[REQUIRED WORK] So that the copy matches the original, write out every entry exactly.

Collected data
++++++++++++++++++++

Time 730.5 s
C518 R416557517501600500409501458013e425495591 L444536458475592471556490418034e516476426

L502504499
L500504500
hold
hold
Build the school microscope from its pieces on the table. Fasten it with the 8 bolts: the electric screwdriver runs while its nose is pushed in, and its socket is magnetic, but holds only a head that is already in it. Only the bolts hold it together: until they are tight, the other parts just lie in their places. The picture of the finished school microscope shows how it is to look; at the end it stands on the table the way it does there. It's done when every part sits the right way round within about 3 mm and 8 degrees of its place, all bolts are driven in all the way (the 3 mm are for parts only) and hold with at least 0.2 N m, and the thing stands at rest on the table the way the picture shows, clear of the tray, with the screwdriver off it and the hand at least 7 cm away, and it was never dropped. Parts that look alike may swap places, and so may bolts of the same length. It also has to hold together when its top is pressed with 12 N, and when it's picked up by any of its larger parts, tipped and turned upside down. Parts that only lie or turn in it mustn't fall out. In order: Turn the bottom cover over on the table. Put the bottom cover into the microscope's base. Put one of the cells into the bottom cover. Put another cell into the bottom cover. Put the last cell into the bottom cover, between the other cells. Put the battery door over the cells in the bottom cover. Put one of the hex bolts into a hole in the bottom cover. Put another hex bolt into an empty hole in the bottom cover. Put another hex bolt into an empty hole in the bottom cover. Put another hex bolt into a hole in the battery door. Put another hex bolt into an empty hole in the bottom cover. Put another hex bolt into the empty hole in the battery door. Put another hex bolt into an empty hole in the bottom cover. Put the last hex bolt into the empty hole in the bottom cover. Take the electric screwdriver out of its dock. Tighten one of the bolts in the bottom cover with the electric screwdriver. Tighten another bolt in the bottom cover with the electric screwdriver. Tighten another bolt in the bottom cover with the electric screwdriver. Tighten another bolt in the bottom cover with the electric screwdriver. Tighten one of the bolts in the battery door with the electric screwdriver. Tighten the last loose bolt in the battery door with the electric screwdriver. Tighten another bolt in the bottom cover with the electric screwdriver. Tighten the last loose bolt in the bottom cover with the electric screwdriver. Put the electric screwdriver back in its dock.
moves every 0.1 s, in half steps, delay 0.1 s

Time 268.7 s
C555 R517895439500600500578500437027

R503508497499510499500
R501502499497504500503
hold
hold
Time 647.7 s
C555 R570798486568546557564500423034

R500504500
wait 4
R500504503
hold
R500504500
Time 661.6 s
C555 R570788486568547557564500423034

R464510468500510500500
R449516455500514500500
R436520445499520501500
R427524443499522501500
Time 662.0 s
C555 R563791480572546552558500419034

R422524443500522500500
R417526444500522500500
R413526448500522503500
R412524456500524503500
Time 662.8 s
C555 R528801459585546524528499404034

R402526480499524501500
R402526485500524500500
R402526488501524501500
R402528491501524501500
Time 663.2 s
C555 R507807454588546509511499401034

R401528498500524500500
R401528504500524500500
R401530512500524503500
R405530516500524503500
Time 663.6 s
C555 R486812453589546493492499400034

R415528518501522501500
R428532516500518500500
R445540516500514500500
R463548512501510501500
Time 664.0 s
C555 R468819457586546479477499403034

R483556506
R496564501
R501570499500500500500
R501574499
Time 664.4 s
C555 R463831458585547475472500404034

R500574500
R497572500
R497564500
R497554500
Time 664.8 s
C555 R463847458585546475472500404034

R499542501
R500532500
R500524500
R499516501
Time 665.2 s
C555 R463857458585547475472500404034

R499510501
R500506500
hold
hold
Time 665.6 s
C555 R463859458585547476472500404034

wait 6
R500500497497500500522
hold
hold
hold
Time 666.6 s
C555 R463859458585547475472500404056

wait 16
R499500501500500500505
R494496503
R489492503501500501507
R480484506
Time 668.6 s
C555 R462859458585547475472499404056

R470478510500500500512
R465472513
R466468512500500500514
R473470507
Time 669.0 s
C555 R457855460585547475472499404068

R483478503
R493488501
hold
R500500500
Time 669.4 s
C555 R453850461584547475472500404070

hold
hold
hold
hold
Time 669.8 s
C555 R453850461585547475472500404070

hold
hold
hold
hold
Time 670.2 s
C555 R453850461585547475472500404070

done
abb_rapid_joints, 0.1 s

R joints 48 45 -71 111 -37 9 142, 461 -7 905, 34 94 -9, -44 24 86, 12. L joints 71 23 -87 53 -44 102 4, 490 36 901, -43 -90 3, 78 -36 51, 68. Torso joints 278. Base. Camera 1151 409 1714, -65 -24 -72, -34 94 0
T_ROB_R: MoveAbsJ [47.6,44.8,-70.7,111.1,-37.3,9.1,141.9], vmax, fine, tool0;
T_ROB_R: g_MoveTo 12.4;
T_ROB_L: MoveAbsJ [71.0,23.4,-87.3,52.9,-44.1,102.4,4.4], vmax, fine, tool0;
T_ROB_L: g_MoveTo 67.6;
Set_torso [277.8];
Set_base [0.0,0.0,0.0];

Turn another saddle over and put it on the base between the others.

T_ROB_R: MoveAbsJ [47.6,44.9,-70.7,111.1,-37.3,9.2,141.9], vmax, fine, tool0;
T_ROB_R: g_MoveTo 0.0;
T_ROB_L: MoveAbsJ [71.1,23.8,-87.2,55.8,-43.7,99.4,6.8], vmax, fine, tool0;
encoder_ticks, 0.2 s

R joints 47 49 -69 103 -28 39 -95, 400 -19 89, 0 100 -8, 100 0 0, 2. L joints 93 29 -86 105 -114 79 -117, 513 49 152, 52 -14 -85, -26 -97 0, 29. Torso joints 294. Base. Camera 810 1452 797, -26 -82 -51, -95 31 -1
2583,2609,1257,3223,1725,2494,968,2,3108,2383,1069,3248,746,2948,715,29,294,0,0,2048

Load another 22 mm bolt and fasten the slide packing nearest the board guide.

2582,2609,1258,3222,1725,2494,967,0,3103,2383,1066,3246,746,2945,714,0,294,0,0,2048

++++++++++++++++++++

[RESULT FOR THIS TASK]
Time 730.5 s
C518 R416557517501600500409501458013e425495591 L444536458475592471556490418034e516476426

L502504499
L500504500
hold
hold
Build the school microscope from its pieces on the table. Fasten it with the 8 bolts: the electric screwdriver runs while its nose is pushed in, and its socket is magnetic, but holds only a head that is already in it. Only the bolts hold it together: until they are tight, the other parts just lie in their places. The picture of the finished school microscope shows how it is to look; at the end it stands on the table the way it does there. It's done when every part sits the right way round within about 3 mm and 8 degrees of its place, all bolts are driven in all the way (the 3 mm are for parts only) and hold with at least 0.2 N m, and the thing stands at rest on the table the way the picture shows, clear of the tray, with the screwdriver off it and the hand at least 7 cm away, and it was never dropped. Parts that look alike may swap places, and so may bolts of the same length. It also has to hold together when its top is pressed with 12 N, and when it's picked up by any of its larger parts, tipped and turned upside down. Parts that only lie or turn in it mustn't fall out. In order: Turn the bottom cover over on the table. Put the bottom cover into the microscope's base. Put one of the cells into the bottom cover. Put another cell into the bottom cover. Put the last cell into the bottom cover, between the other cells. Put the battery door over the cells in the bottom cover. Put one of the hex bolts into a hole in the bottom cover. Put another hex bolt into an empty hole in the bottom cover. Put another hex bolt into an empty hole in the bottom cover. Put another hex bolt into a hole in the battery door. Put another hex bolt into an empty hole in the bottom cover. Put another hex bolt into the empty hole in the battery door. Put another hex bolt into an empty hole in the bottom cover. Put the last hex bolt into the empty hole in the bottom cover. Take the electric screwdriver out of its dock. Tighten one of the bolts in the bottom cover with the electric screwdriver. Tighten another bolt in the bottom cover with the electric screwdriver. Tighten another bolt in the bottom cover with the electric screwdriver. Tighten another bolt in the bottom cover with the electric screwdriver. Tighten one of the bolts in the battery door with the electric screwdriver. Tighten the last loose bolt in the battery door with the electric screwdriver. Tighten another bolt in the bottom cover with the electric screwdriver. Tighten the last loose bolt in the bottom cover with the electric screwdriver. Put the electric screwdriver back in its dock.
moves every 0.1 s, in half steps, delay 0.1 s

Time 268.7 s
C555 R517895439500600500578500437027

R503508497499510499500
R501502499497504500503
hold
hold
Time 647.7 s
C555 R570798486568546557564500423034

R500504500
wait 4
R500504503
hold
R500504500
Time 661.6 s
C555 R570788486568547557564500423034

R464510468500510500500
R449516455500514500500
R436520445499520501500
R427524443499522501500
Time 662.0 s
C555 R563791480572546552558500419034

R422524443500522500500
R417526444500522500500
R413526448500522503500
R412524456500524503500
Time 662.8 s
C555 R528801459585546524528499404034

R402526480499524501500
R402526485500524500500
R402526488501524501500
R402528491501524501500
Time 663.2 s
C555 R507807454588546509511499401034

R401528498500524500500
R401528504500524500500
R401530512500524503500
R405530516500524503500
Time 663.6 s
C555 R486812453589546493492499400034

R415528518501522501500
R428532516500518500500
R445540516500514500500
R463548512501510501500
Time 664.0 s
C555 R468819457586546479477499403034

R483556506
R496564501
R501570499500500500500
R501574499
Time 664.4 s
C555 R463831458585547475472500404034

R500574500
R497572500
R497564500
R497554500
Time 664.8 s
C555 R463847458585546475472500404034

R499542501
R500532500
R500524500
R499516501
Time 665.2 s
C555 R463857458585547475472500404034

R499510501
R500506500
hold
hold
Time 665.6 s
C555 R463859458585547476472500404034

wait 6
R500500497497500500522
hold
hold
hold
Time 666.6 s
C555 R463859458585547475472500404056

wait 16
R499500501500500500505
R494496503
R489492503501500501507
R480484506
Time 668.6 s
C555 R462859458585547475472499404056

R470478510500500500512
R465472513
R466468512500500500514
R473470507
Time 669.0 s
C555 R457855460585547475472499404068

R483478503
R493488501
hold
R500500500
Time 669.4 s
C555 R453850461584547475472500404070

hold
hold
hold
hold
Time 669.8 s
C555 R453850461585547475472500404070

hold
hold
hold
hold
Time 670.2 s
C555 R453850461585547475472500404070

done
abb_rapid_joints, 0.1 s

R joints 48 45 -71 111 -37 9 142, 461 -7 905, 34 94 -9, -44 24 86, 12. L joints 71 23 -87 53 -44 102 4, 490 36 901, -43 -90 3, 78 -36 51, 68. Torso joints 278. Base. Camera 1151 409 1714, -65 -24 -72, -34 94 0
T_ROB_R: MoveAbsJ [47.6,44.8,-70.7,111.1,-37.3,9.1,141.9], vmax, fine, tool0;
T_ROB_R: g_MoveTo 12.4;
T_ROB_L: MoveAbsJ [71.0,23.4,-87.3,52.9,-44.1,102.4,4.4], vmax, fine, tool0;
T_ROB_L: g_MoveTo 67.6;
Set_torso [277.8];
Set_base [0.0,0.0,0.0];

Turn another saddle over and put it on the base between the others.

T_ROB_R: MoveAbsJ [47.6,44.9,-70.7,111.1,-37.3,9.2,141.9], vmax, fine, tool0;
T_ROB_R: g_MoveTo 0.0;
T_ROB_L: MoveAbsJ [71.1,23.8,-87.2,55.8,-43.7,99.4,6.8], vmax, fine, tool0;
encoder_ticks, 0.2 s

R joints 47 49 -69 103 -28 39 -95, 400 -19 89, 0 100 -8, 100 0 0, 2. L joints 93 29 -86 105 -114 79 -117, 513 49 152, 52 -14 -85, -26 -97 0, 29. Torso joints 294. Base. Camera 810 1452 797, -26 -82 -51, -95 31 -1
2583,2609,1257,3223,1725,2494,968,2,3108,2383,1069,3248,746,2948,715,29,294,0,0,2048

Load another 22 mm bolt and fasten the slide packing nearest the board guide.

2582,2609,1258,3222,1725,2494,967,0,3103,2383,1066,3246,746,2945,714,0,294,0,0,2048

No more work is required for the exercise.